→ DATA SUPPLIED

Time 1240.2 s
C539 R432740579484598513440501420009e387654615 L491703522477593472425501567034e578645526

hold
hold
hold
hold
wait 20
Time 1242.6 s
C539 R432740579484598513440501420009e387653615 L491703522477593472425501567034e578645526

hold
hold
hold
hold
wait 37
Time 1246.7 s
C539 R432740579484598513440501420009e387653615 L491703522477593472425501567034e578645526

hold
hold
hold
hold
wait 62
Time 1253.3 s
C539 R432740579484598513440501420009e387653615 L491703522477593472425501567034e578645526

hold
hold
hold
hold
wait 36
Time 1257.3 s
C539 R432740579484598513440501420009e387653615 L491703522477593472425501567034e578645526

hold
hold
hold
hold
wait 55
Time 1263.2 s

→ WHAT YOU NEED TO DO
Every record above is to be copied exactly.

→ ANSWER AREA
Time 1240.2 s
C539 R432740579484598513440501420009e387654615 L491703522477593472425501567034e578645526

hold
hold
hold
hold
wait 20
Time 1242.6 s
C539 R432740579484598513440501420009e387653615 L491703522477593472425501567034e578645526

hold
hold
hold
hold
wait 37
Time 1246.7 s
C539 R432740579484598513440501420009e387653615 L491703522477593472425501567034e578645526

hold
hold
hold
hold
wait 62
Time 1253.3 s
C539 R432740579484598513440501420009e387653615 L491703522477593472425501567034e578645526

hold
hold
hold
hold
wait 36
Time 1257.3 s
C539 R432740579484598513440501420009e387653615 L491703522477593472425501567034e578645526

hold
hold
hold
hold
wait 55
Time 1263.2 s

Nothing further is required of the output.